According to researchers from Stellenbosch University, some of the hills near the Buffels River in Namaqualand are 34,000 years old according to carbon dating.

“We knew they were old, but not that old,” said Michele Francis, a senior lecturer in the university’s soil science department who led the study. Her paper was published in May.

Francis said the mounds existed when sabre-toothed tigers and woolly mammoths roamed other parts of the world and large parts of Europe and Asia were covered in ice. They predate some of the earliest cave paintings in Europe.

Some fossilized termite mounds have been discovered that are millions of years old. The oldest inhabited mounds before this study were found in Brazil and are approximately 4,000 years old. They are visible from space.

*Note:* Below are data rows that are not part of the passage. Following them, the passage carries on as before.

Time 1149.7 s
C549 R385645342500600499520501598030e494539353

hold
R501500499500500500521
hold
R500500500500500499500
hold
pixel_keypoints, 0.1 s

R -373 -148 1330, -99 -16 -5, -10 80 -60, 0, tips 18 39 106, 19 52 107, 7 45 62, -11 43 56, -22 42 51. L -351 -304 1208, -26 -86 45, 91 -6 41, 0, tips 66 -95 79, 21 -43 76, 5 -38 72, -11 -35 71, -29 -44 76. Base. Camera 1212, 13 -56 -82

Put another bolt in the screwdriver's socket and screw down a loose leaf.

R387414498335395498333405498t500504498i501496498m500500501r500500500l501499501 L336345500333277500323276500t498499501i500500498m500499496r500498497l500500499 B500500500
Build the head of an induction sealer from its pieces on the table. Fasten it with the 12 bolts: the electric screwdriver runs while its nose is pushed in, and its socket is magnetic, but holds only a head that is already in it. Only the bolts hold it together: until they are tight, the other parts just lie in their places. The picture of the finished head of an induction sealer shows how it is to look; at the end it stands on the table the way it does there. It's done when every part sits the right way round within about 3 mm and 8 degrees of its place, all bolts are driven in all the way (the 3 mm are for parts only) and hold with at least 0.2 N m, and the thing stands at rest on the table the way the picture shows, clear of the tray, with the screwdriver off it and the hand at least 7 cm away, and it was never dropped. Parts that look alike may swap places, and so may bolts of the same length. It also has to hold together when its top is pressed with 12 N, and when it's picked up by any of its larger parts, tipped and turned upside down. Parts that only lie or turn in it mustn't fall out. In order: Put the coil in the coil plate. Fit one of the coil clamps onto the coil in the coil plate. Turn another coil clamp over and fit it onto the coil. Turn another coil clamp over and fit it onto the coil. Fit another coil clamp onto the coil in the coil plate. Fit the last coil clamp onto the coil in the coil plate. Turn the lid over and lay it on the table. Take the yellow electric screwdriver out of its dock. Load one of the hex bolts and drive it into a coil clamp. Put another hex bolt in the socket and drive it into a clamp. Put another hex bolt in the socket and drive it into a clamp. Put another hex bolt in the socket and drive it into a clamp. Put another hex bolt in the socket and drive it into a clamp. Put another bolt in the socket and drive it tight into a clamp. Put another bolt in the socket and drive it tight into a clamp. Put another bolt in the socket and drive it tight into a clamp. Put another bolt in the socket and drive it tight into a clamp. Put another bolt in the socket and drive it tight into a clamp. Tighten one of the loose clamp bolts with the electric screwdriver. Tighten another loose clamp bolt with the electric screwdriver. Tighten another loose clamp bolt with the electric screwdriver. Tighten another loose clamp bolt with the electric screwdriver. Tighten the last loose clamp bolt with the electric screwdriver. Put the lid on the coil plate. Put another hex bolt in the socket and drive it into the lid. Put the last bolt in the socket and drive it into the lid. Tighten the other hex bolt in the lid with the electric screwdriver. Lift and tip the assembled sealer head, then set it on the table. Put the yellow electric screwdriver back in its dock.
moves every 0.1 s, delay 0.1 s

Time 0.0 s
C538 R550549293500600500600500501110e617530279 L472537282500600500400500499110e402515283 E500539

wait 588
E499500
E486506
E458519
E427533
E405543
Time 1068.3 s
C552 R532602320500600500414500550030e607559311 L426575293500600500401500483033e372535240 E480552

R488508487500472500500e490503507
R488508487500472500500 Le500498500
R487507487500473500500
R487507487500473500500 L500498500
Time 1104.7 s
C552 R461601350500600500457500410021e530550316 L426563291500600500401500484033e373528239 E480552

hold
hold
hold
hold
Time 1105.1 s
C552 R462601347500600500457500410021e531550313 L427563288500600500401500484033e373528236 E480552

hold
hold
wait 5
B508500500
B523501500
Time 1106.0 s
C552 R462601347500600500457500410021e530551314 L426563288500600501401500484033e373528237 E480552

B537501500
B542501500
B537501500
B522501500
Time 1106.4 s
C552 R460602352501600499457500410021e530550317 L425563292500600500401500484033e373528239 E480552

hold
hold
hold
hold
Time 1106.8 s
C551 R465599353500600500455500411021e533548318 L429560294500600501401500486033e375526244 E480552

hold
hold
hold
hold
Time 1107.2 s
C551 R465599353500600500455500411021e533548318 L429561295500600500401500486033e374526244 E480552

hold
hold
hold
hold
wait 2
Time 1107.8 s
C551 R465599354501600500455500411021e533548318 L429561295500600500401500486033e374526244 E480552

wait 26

Francis said the Namaqualand Hills are a termite version of an “apartment complex” and that the evidence shows they have been consistently inhabited by termite colonies.

Termite mounds are a well-known feature of the Namaqualand landscape, but no one had any idea how old they were until samples were taken to experts in Hungary for carbon dating.

“People don’t know that these are special, centuries-old landscapes that have been preserved there,” says Francis.

Some of the largest mounds — known locally as “heuweltjies,” which means small hills in Afrikaans — are about 100 feet (30 meters) wide. The termite nests are as much as 10 feet underground.

Researchers had to carefully dig out parts of the mounds to take samples, and the termites went into “emergency mode” and began filling in the holes, Francis said.

The team completely reconstructed the termite mounds to protect the termites from predators such as aardvarks.

Francis said the project was more than just a fascinating look at ancient structures. It also offered a glimpse into a prehistoric climate that showed Namaqualand was a much wetter place when the hills were formed.

The southern harvester termites are experts in capture and store carbon by collecting twigs and other dead wood and burying them deep in the ground. This has benefits in offsetting climate change by reducing the amount of carbon emitted into the atmosphere.

It is also good for the soil. Masses of wildflowers bloom on the termite mounds in an area where rainfall is low.

Francis called for more research into termite mounds, given the lessons they offer about climate changemaintaining ecosystems and perhaps even improving agricultural practices.

“We would do well to study what the termites did in the mounds. They were considered very boring,” she said.